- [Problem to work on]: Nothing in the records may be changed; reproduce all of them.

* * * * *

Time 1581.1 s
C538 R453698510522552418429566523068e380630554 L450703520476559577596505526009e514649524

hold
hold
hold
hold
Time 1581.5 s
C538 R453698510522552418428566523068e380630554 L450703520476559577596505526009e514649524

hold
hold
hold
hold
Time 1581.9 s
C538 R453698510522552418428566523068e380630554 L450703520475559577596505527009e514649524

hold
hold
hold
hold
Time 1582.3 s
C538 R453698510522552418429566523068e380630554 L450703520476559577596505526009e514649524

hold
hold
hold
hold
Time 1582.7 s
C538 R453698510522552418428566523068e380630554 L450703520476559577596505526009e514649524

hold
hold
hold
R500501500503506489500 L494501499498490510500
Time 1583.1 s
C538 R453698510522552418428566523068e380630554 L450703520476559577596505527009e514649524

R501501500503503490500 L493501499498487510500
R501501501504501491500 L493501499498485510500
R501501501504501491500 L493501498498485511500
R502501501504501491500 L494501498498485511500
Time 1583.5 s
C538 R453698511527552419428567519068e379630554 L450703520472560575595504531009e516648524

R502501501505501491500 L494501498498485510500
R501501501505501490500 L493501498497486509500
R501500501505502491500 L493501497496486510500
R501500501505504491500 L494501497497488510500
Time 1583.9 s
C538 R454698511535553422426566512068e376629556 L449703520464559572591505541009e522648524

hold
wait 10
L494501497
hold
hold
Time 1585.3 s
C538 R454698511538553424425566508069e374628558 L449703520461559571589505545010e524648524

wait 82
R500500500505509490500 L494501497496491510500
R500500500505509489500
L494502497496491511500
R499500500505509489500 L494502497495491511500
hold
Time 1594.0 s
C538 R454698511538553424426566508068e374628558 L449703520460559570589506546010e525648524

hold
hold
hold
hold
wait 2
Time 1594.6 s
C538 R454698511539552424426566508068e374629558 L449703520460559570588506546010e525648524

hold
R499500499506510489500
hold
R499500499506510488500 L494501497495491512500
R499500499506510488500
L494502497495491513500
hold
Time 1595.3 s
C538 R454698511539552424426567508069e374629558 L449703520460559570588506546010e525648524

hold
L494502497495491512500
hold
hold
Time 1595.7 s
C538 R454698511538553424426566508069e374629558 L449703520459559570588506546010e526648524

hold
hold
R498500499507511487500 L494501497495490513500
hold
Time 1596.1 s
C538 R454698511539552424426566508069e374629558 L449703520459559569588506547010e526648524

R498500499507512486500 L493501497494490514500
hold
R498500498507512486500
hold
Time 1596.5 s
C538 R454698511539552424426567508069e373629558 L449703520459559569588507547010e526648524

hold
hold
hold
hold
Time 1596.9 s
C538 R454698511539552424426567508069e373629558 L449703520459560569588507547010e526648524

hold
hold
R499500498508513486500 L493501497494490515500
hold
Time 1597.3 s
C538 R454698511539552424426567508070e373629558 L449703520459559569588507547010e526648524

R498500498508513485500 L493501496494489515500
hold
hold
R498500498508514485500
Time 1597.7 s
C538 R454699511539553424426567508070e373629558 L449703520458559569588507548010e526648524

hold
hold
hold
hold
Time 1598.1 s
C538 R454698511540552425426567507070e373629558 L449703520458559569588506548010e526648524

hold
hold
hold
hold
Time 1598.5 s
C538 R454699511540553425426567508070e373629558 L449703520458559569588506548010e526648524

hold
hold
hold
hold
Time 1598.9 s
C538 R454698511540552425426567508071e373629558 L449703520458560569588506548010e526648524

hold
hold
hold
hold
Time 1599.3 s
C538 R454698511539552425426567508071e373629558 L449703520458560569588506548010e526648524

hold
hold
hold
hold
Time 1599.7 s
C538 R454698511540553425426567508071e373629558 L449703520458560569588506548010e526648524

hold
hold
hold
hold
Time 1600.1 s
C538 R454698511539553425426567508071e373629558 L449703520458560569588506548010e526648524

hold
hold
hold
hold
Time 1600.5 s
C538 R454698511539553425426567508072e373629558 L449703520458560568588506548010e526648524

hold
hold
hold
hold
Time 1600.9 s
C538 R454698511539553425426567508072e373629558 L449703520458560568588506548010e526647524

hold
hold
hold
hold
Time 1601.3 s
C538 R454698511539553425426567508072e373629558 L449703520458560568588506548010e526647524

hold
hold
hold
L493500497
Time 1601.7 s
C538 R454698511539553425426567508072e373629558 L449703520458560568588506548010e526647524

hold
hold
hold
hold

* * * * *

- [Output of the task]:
Time 1581.1 s
C538 R453698510522552418429566523068e380630554 L450703520476559577596505526009e514649524

hold
hold
hold
hold
Time 1581.5 s
C538 R453698510522552418428566523068e380630554 L450703520476559577596505526009e514649524

hold
hold
hold
hold
Time 1581.9 s
C538 R453698510522552418428566523068e380630554 L450703520475559577596505527009e514649524

hold
hold
hold
hold
Time 1582.3 s
C538 R453698510522552418429566523068e380630554 L450703520476559577596505526009e514649524

hold
hold
hold
hold
Time 1582.7 s
C538 R453698510522552418428566523068e380630554 L450703520476559577596505526009e514649524

hold
hold
hold
R500501500503506489500 L494501499498490510500
Time 1583.1 s
C538 R453698510522552418428566523068e380630554 L450703520476559577596505527009e514649524

R501501500503503490500 L493501499498487510500
R501501501504501491500 L493501499498485510500
R501501501504501491500 L493501498498485511500
R502501501504501491500 L494501498498485511500
Time 1583.5 s
C538 R453698511527552419428567519068e379630554 L450703520472560575595504531009e516648524

R502501501505501491500 L494501498498485510500
R501501501505501490500 L493501498497486509500
R501500501505502491500 L493501497496486510500
R501500501505504491500 L494501497497488510500
Time 1583.9 s
C538 R454698511535553422426566512068e376629556 L449703520464559572591505541009e522648524

hold
wait 10
L494501497
hold
hold
Time 1585.3 s
C538 R454698511538553424425566508069e374628558 L449703520461559571589505545010e524648524

wait 82
R500500500505509490500 L494501497496491510500
R500500500505509489500
L494502497496491511500
R499500500505509489500 L494502497495491511500
hold
Time 1594.0 s
C538 R454698511538553424426566508068e374628558 L449703520460559570589506546010e525648524

hold
hold
hold
hold
wait 2
Time 1594.6 s
C538 R454698511539552424426566508068e374629558 L449703520460559570588506546010e525648524

hold
R499500499506510489500
hold
R499500499506510488500 L494501497495491512500
R499500499506510488500
L494502497495491513500
hold
Time 1595.3 s
C538 R454698511539552424426567508069e374629558 L449703520460559570588506546010e525648524

hold
L494502497495491512500
hold
hold
Time 1595.7 s
C538 R454698511538553424426566508069e374629558 L449703520459559570588506546010e526648524

hold
hold
R498500499507511487500 L494501497495490513500
hold
Time 1596.1 s
C538 R454698511539552424426566508069e374629558 L449703520459559569588506547010e526648524

R498500499507512486500 L493501497494490514500
hold
R498500498507512486500
hold
Time 1596.5 s
C538 R454698511539552424426567508069e373629558 L449703520459559569588507547010e526648524

hold
hold
hold
hold
Time 1596.9 s
C538 R454698511539552424426567508069e373629558 L449703520459560569588507547010e526648524

hold
hold
R499500498508513486500 L493501497494490515500
hold
Time 1597.3 s
C538 R454698511539552424426567508070e373629558 L449703520459559569588507547010e526648524

R498500498508513485500 L493501496494489515500
hold
hold
R498500498508514485500
Time 1597.7 s
C538 R454699511539553424426567508070e373629558 L449703520458559569588507548010e526648524

hold
hold
hold
hold
Time 1598.1 s
C538 R454698511540552425426567507070e373629558 L449703520458559569588506548010e526648524

hold
hold
hold
hold
Time 1598.5 s
C538 R454699511540553425426567508070e373629558 L449703520458559569588506548010e526648524

hold
hold
hold
hold
Time 1598.9 s
C538 R454698511540552425426567508071e373629558 L449703520458560569588506548010e526648524

hold
hold
hold
hold
Time 1599.3 s
C538 R454698511539552425426567508071e373629558 L449703520458560569588506548010e526648524

hold
hold
hold
hold
Time 1599.7 s
C538 R454698511540553425426567508071e373629558 L449703520458560569588506548010e526648524

hold
hold
hold
hold
Time 1600.1 s
C538 R454698511539553425426567508071e373629558 L449703520458560569588506548010e526648524

hold
hold
hold
hold
Time 1600.5 s
C538 R454698511539553425426567508072e373629558 L449703520458560568588506548010e526648524

hold
hold
hold
hold
Time 1600.9 s
C538 R454698511539553425426567508072e373629558 L449703520458560568588506548010e526647524

hold
hold
hold
hold
Time 1601.3 s
C538 R454698511539553425426567508072e373629558 L449703520458560568588506548010e526647524

hold
hold
hold
L493500497
Time 1601.7 s
C538 R454698511539553425426567508072e373629558 L449703520458560568588506548010e526647524

hold
hold
hold
hold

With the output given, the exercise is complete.